Rabu, 24 November 2021

Contoh Berita KKN

 

Melatih kreatifitas Anak,

Mahasiswi UIN Walisongo Adakan Pelatihan Membuat Face Shield



Dalam rangka mengisi waktu luang anak-anak dihari Minggu agar tetap produktif, Mahasiswi KKN UIN Walisongo ajak anak-anak mengikuti pelatihan membuat face shield.
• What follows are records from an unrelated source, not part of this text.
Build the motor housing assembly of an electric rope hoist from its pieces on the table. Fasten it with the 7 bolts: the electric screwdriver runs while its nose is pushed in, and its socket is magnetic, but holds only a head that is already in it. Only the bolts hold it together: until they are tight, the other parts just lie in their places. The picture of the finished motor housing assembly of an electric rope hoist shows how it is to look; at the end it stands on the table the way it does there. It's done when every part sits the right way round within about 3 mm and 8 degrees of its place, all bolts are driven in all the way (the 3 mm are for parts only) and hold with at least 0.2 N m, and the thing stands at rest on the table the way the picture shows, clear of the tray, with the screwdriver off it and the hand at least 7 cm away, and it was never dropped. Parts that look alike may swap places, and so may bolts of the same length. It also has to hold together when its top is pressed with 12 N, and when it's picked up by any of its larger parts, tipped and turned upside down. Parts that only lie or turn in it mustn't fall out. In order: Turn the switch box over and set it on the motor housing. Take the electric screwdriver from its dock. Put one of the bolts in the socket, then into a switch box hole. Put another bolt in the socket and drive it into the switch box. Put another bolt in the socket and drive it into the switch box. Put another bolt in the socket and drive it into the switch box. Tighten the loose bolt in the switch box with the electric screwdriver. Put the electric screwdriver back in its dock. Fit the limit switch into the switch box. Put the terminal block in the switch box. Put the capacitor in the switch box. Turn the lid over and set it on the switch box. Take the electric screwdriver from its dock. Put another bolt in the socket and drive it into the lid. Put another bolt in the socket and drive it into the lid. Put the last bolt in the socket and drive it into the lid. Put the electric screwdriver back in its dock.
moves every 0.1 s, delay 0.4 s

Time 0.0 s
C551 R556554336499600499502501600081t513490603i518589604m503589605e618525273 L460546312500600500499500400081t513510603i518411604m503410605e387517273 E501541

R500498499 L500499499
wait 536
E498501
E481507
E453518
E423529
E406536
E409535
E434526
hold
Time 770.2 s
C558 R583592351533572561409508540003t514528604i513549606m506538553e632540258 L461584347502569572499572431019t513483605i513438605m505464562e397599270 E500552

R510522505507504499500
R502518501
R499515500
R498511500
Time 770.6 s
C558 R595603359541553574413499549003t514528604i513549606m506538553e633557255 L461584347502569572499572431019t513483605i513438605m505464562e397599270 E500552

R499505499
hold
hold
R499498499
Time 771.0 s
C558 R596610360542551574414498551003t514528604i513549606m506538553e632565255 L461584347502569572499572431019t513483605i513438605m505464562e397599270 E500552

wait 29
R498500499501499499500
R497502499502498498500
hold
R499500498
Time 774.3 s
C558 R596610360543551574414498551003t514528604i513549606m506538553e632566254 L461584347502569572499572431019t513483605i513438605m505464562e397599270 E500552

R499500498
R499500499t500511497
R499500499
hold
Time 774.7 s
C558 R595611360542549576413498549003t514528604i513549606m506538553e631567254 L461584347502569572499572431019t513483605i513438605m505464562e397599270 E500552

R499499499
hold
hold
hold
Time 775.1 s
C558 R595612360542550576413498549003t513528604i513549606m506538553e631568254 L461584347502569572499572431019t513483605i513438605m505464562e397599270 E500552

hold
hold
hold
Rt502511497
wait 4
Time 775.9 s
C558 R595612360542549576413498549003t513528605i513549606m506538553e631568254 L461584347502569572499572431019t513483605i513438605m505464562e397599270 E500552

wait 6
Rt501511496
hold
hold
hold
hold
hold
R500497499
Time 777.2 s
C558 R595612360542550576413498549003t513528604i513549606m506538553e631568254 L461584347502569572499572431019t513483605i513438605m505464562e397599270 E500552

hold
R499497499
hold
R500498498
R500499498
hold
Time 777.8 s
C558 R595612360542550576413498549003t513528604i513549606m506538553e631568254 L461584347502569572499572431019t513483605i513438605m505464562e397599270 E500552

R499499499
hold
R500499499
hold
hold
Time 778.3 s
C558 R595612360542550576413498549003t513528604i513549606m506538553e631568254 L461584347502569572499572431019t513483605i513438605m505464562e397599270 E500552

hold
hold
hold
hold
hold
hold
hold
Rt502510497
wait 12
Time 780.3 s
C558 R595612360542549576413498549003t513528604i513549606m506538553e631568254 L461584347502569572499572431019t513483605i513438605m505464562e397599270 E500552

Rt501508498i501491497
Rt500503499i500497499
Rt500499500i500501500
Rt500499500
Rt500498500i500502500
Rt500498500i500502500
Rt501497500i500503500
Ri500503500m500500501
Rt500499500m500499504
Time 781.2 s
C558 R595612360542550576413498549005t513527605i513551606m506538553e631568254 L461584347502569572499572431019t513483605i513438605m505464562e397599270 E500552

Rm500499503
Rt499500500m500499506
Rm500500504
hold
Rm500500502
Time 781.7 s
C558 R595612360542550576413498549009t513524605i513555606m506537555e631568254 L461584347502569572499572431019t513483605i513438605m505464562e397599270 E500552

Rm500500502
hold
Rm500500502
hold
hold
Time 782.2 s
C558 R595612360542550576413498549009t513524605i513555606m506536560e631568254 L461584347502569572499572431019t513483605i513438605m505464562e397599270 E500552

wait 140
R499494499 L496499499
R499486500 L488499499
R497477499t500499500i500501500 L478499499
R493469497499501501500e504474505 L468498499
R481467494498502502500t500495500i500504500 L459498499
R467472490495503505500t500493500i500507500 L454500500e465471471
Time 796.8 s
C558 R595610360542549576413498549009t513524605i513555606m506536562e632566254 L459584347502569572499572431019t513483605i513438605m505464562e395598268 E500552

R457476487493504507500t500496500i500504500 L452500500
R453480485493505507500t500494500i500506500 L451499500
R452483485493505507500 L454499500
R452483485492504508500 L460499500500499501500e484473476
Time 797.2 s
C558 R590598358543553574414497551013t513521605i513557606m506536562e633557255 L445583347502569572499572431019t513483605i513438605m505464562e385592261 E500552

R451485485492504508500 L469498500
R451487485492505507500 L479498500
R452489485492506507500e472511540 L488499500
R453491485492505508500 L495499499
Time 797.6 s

Kegiatan ini dilakukan pada hari Minggu, 8 November 2020  di Desa Tasikrejo, Ulujami, Pemalang.

Di Desa Tasikrejo, anak-anak sekolah dasar atau MI sederajat sudah mulai menerapkan sekolah tatap muka meski durasi belajar terpotong. Dengan adanya hal tersebut, membuat anak-anak harus tetap waspada melindungi diri dari penyebaran virus Corona. Salah satu upaya untuk melindungi diri yaitu dengan menggunakan face shield.

Face shield merupakan alat pelindung diri yang ditujukan untuk melindungi area wajah. Salah satu penularan virus Corona yaitu melalui cipratan air liur, penggunaan face shield ini dapat melindungi kita dari hal tersebut. Tentunya, penggunaan face shield akan lebih baik diiringin dengan menggunakan masker dan senantiasa membawa hand sanitizer.

Pada pelatihan kali ini, Mahasiswi KKN UIN Walisongo mengajak anak-anak untuk membuat face shield dengan bahan-bahan yang mudah di dapatkan, yaitu ada kertas mika, busa, karet elastis, stepler, double tip dan gunting.

“Pelatihan face shield ini diadakan untuk mengisi waktu luang anak-anak dihari minggu agar lebih produktif, selain itu juga sebagai salah satu bentuk kepedulian saya terhadap pandemi Covid-19. Dimasa transisi seperti ini, anak-anak di Desa Tasikrejo sudah memulai pembelajaran secara tatap muka, maka dari itu saya berharap face shield yang kita buat dipelatihan ini bisa digunakan anak-anak ketika mereka sekolah”. Ujar Miladiya Nur, Mahasiswi KKN UIN Walisongo.

Anak-anak merasa antusias mengikuti pelatihan ini, karena biasanya mereka hanya melihat orang-orang menggunakan face shield di televisi saja. Kini, mereka bisa membuatnya sendiri dan bisa digunakan untuk kegiatan di luar rumah seperti pergi ke sekolah.

“Nanti malam kalo berangkat ngaji, Aku mau pakai ini (face shied) dan kalo berangkat sekolah juga mau Aku pakai”. Ujar Tyo salah satu anak yang mengikuti pelatihan membuat face shield.

Virus Corona tidak hanya menyerang orang dewasa saja, tetapi anak-anak pun bisa terserang virus Corona. Kita harus tetap waspada, peduli satu sama lain, dan jangan lelah untuk mengingatkan seseorang untuk mematuhi prokol kesehatan. Semoga Virus Corona segera hilang, agar kita semua bisa beraktivitas diluar rumah dengan tenang.